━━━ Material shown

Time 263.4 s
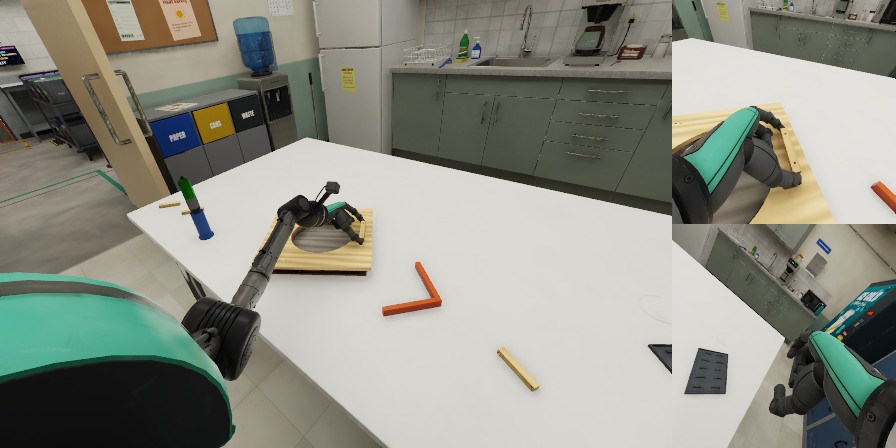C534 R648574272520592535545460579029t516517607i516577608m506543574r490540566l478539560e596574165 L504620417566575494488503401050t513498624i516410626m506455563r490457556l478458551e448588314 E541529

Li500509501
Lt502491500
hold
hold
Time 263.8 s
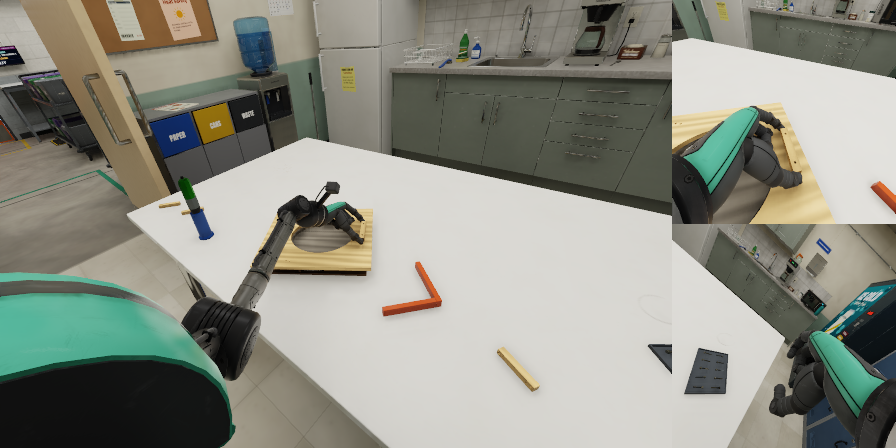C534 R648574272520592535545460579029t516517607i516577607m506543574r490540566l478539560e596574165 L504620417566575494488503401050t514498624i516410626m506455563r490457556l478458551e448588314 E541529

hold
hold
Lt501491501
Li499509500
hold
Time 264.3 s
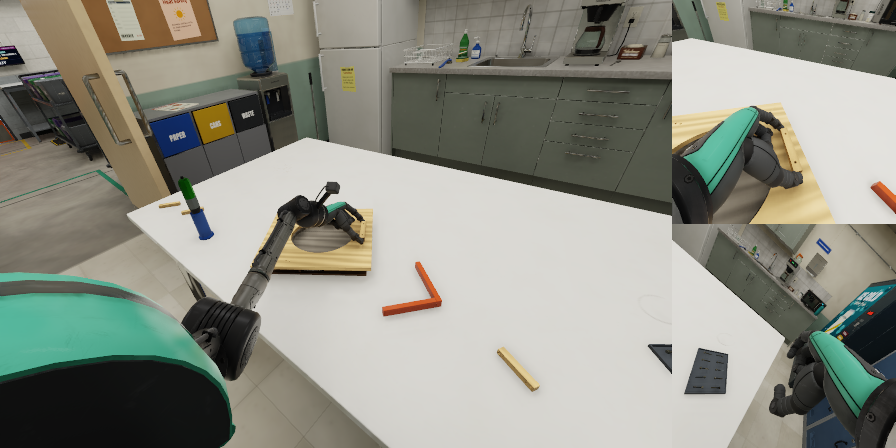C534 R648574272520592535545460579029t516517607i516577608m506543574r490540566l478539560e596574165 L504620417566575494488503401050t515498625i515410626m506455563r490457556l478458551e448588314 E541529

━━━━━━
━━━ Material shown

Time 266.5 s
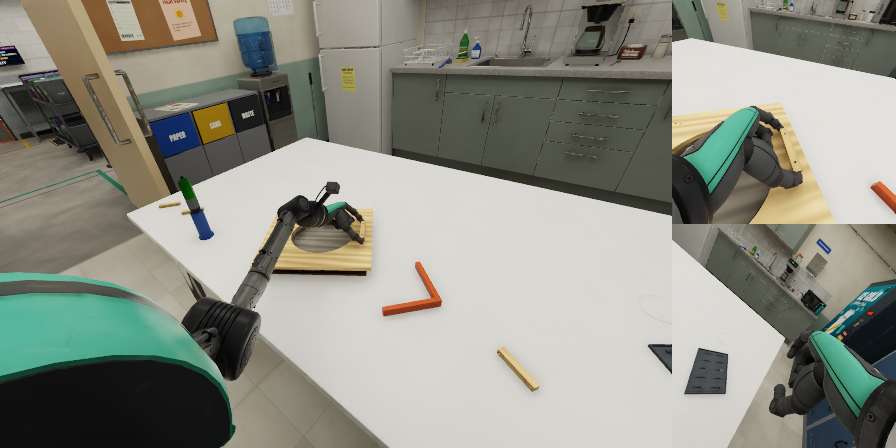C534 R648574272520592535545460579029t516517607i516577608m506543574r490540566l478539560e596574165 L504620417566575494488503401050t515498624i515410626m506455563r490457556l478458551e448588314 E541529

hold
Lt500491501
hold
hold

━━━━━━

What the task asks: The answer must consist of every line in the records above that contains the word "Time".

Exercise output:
Time 263.4 s
Time 263.8 s
Time 264.3 s
Time 266.5 s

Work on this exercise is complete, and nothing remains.